Теперь королева приходила к нему не одна. С нею всегда были ее придворные дамы и два-три пажа. Мэбилон одним взмахом руки меняла его комнату до неузнаваемости. То это был внутренний дворик, выложенный мраморной крошкой, где повсюду росли усыпанные цветами лианы, журчали фонтаны и пели невидимые птицы. То это был грот, стены и потолок которого были выложены цветными камешками, причудливо переливающимися в свете свечей. То это была просторная комната, залитая светом, обставленная с кричащей роскошью. То огромный зал с колоннами, уносящимися на головокружительную высоту. То галерея в старинном замке. То еще одна комната без окон с узорами на стенах. Никогда не угадаешь, где окажешься в следующий раз.

Его учили языку. Королева нарочно разговаривала при нем на наречии фей, часто повторяя одни и те же слова и понятия, чтобы он мог запомнить названия вещей и предметов. Как выяснилось, кроме самой Мэбилон, по-английски умели говорить не многие — лишь несколько ее придворных дам знали десяток-другой слов. Этого им было достаточно. Роланд сидел в кресле, на скамеечке, среди шелковых подушек и слушал, как девушки лепечут друг с другом. Языки давались ему хорошо, и вскоре он уже научился выделять знакомые слова. И не особенно удивлялся тому, что, предоставленные сами себе, эти фрейлины заводят разговоры о том, что ближе и понятнее всем женщинам мира — о нарядах, украшениях, танцах и красивых юношах.
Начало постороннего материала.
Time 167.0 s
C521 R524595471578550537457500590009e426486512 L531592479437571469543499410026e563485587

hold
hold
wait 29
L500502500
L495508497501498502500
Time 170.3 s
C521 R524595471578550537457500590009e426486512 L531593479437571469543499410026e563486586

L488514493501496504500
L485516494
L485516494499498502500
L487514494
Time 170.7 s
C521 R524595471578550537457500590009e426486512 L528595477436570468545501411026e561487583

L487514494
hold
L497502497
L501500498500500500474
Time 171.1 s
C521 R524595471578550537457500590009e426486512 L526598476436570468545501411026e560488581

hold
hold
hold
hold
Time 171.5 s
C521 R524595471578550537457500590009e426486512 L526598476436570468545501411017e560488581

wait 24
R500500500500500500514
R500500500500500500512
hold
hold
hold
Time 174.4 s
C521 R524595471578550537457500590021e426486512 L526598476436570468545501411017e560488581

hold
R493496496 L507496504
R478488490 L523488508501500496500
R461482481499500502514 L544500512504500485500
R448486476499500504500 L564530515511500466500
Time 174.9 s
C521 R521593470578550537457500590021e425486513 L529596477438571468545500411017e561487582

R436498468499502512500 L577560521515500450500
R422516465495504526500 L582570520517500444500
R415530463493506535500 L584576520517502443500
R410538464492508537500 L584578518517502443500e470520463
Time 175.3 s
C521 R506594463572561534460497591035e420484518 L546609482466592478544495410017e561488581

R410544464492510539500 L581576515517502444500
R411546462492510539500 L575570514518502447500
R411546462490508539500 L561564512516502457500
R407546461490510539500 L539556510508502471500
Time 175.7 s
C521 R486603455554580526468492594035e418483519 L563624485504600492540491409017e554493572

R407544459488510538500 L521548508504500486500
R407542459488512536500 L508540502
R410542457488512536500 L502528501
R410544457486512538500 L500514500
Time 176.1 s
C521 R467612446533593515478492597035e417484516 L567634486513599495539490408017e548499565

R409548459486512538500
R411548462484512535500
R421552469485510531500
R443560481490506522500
Роланду были скучны эти беседы, и даже когда к нему обращались с вопросом: «Как, по-вашему, идет ли моим глазам этот браслет?» — показывая то на глаза, то на само украшение — он мог в лучшем случае ответить вежливое «да». Все равно эти фрейлины иного от него не ждут.
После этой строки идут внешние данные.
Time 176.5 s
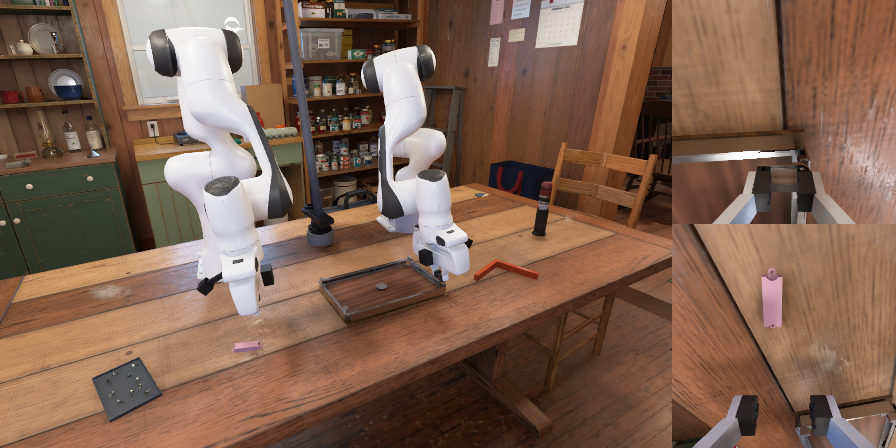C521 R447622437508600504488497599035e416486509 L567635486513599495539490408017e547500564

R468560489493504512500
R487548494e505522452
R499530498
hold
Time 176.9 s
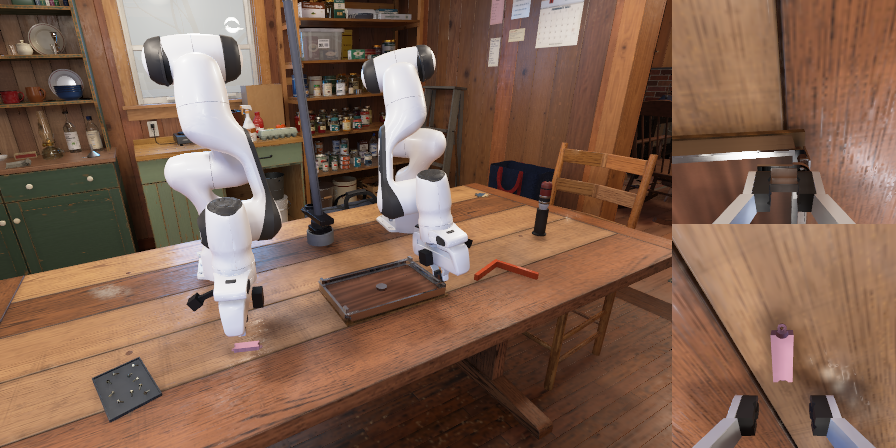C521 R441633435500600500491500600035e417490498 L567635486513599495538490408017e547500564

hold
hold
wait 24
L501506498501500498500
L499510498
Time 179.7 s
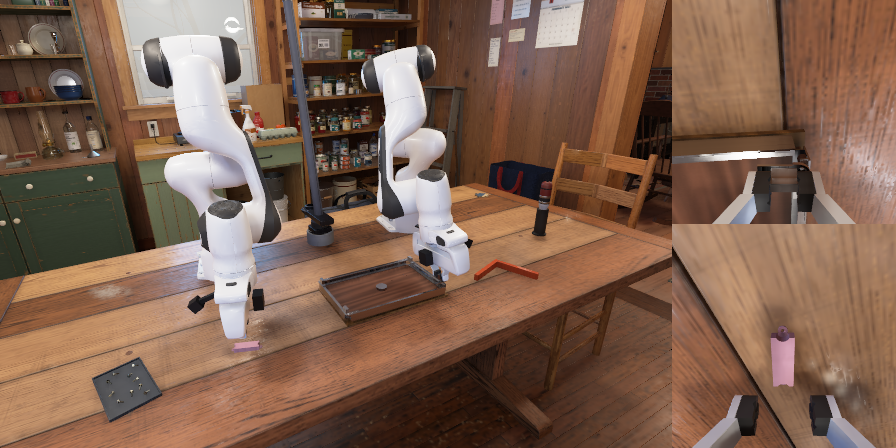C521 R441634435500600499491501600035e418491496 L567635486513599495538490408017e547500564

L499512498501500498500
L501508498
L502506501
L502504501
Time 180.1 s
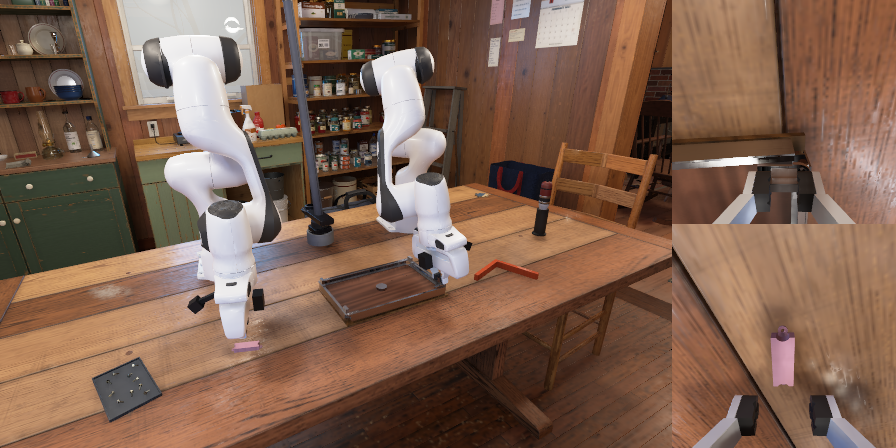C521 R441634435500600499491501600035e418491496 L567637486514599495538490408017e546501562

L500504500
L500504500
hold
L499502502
Королева Мэбилон внимательно наблюдала за ним. Он чувствовал взгляд ее лиловых глаз постоянно. Более того, ему иногда казалось, что она следит за ним, даже когда он в одиночестве. Она чего-то от него ждала. Но чего? Признания в чувстве, которого он не испытывал? Каких-то неожиданных поступков? Подвигов? Попытки совершить побег или поднять бунт? Или того, что он, человек, не зная обычаев страны фей, однажды совершит роковую ошибку? И что с ним будет тогда? Его изгонят в мир людей или уничтожат? Его часто называли королем. Но что делает король в волшебной стране? Только сидит на троне и развлекается? Кажется, он слышал легенды о том, что когда-то королей приносили в жертву… Но это, кажется, было у древних кельтов.